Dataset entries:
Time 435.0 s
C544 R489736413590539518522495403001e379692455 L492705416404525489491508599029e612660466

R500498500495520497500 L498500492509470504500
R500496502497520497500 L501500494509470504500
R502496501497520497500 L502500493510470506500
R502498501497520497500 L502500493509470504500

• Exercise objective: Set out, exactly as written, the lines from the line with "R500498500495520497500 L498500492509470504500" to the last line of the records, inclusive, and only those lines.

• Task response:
R500498500495520497500 L498500492509470504500
R500496502497520497500 L501500494509470504500
R502496501497520497500 L502500493510470506500
R502498501497520497500 L502500493509470504500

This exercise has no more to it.